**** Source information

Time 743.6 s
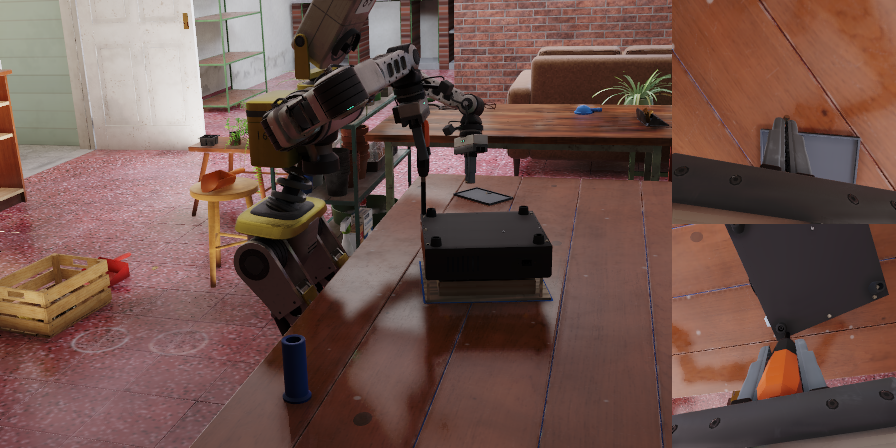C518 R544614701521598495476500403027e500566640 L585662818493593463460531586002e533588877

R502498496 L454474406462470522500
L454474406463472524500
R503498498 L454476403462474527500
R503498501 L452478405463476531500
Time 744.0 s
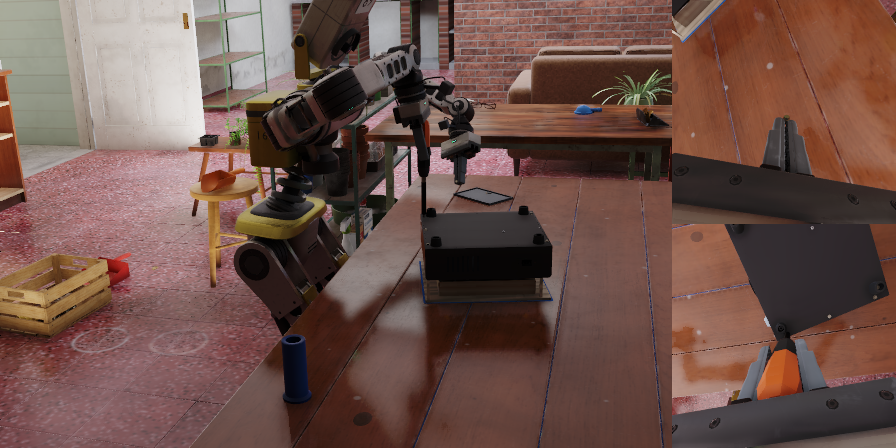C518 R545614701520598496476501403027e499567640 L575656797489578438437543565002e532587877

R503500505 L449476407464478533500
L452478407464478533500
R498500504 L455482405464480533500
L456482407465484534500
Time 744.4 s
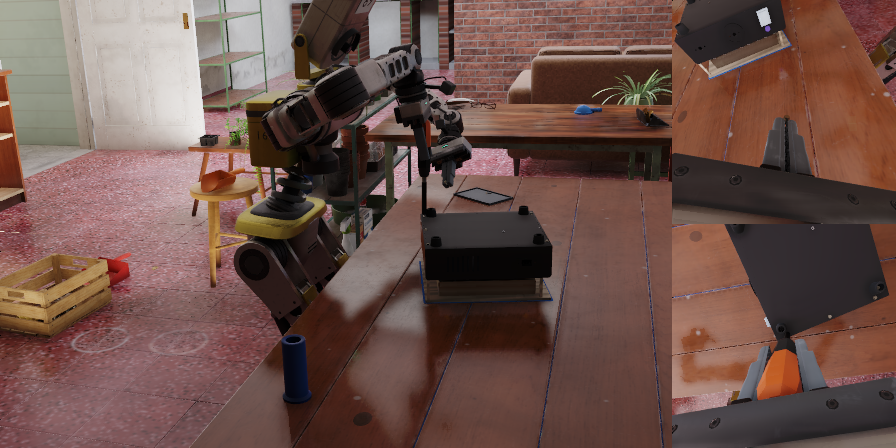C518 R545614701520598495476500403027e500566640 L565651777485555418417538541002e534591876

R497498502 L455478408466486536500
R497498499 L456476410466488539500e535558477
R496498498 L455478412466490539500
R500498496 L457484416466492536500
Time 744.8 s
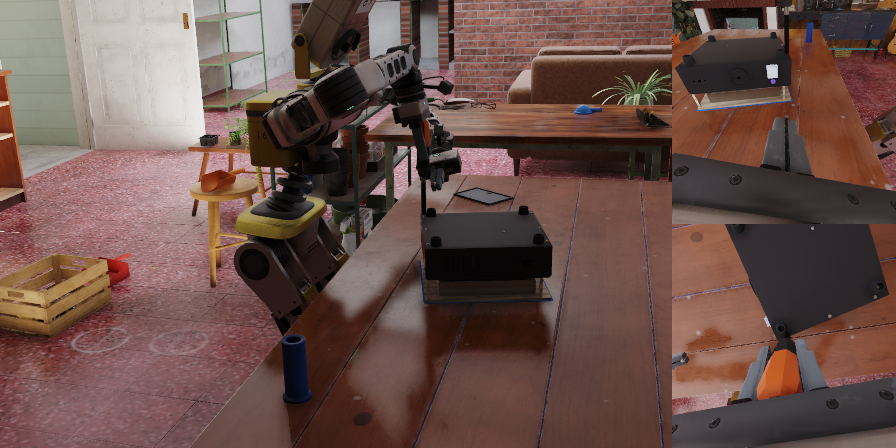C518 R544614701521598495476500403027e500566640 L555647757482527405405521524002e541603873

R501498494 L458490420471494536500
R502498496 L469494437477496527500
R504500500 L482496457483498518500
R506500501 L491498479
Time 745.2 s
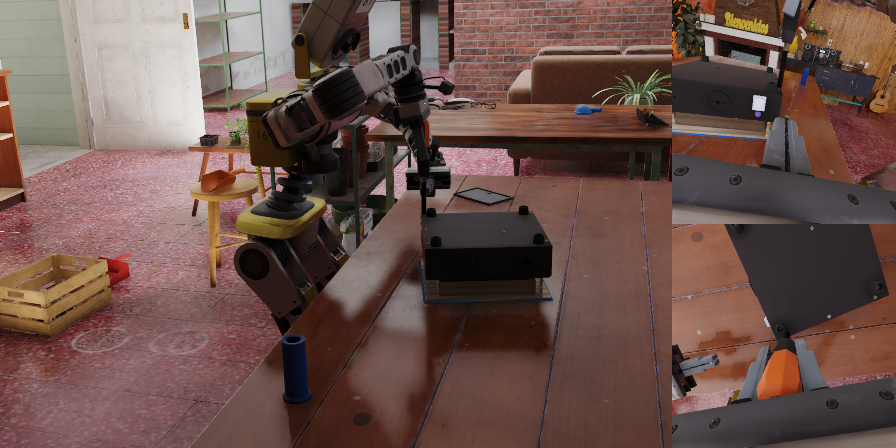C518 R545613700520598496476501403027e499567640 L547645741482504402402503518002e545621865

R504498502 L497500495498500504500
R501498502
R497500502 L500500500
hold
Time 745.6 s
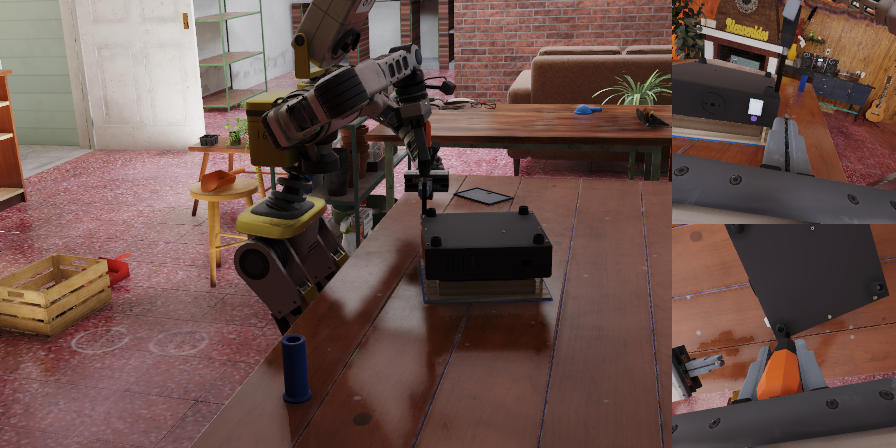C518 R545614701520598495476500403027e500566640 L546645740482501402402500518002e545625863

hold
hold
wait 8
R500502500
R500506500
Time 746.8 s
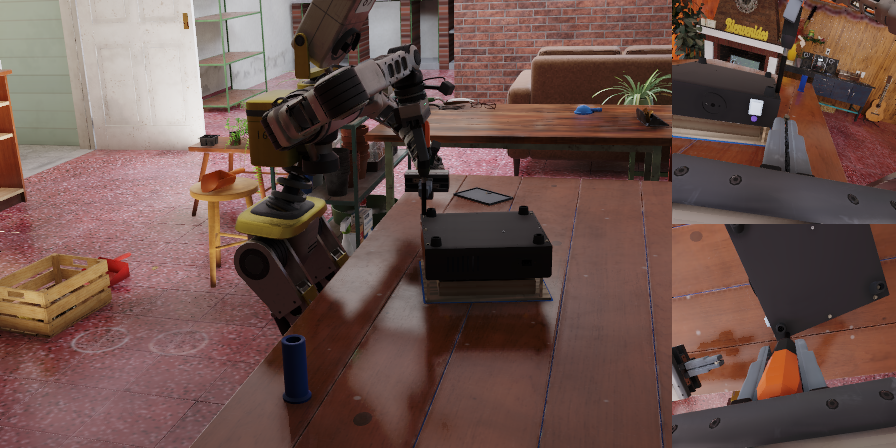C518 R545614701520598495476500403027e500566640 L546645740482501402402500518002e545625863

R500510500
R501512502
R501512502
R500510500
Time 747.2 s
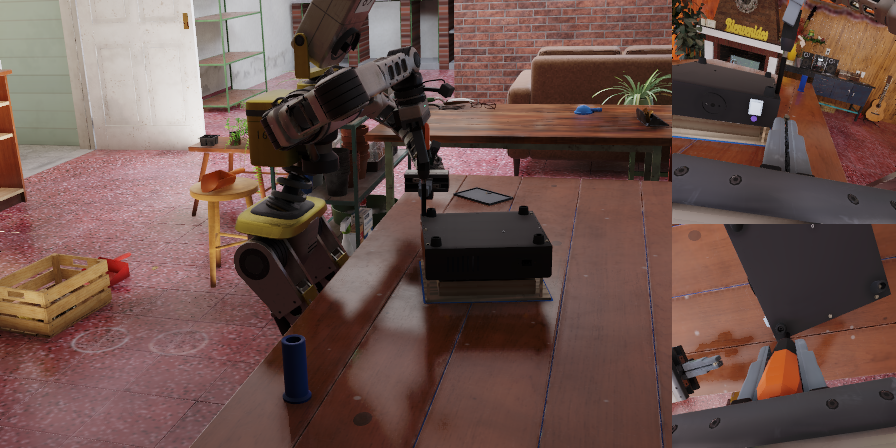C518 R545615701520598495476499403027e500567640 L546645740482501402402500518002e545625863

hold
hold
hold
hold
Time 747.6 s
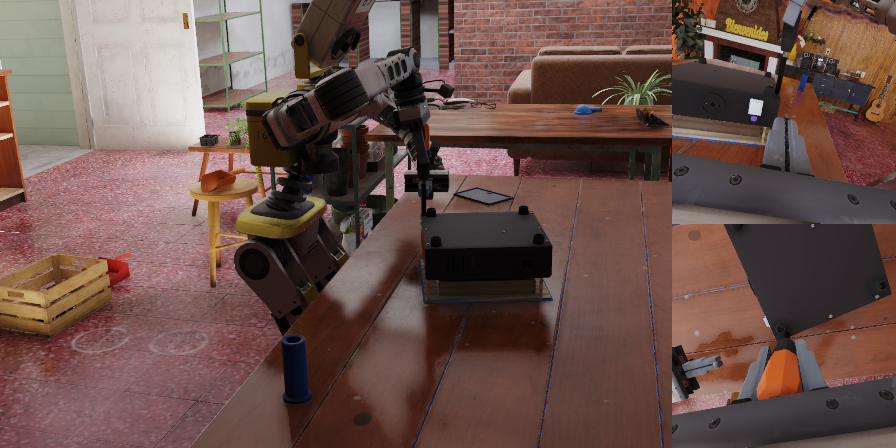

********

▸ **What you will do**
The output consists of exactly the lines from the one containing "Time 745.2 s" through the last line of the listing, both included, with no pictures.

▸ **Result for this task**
Time 745.2 s
C518 R545613700520598496476501403027e499567640 L547645741482504402402503518002e545621865

R504498502 L497500495498500504500
R501498502
R497500502 L500500500
hold
Time 745.6 s
C518 R545614701520598495476500403027e500566640 L546645740482501402402500518002e545625863

hold
hold
wait 8
R500502500
R500506500
Time 746.8 s
C518 R545614701520598495476500403027e500566640 L546645740482501402402500518002e545625863

R500510500
R501512502
R501512502
R500510500
Time 747.2 s
C518 R545615701520598495476499403027e500567640 L546645740482501402402500518002e545625863

hold
hold
hold
hold
Time 747.6 s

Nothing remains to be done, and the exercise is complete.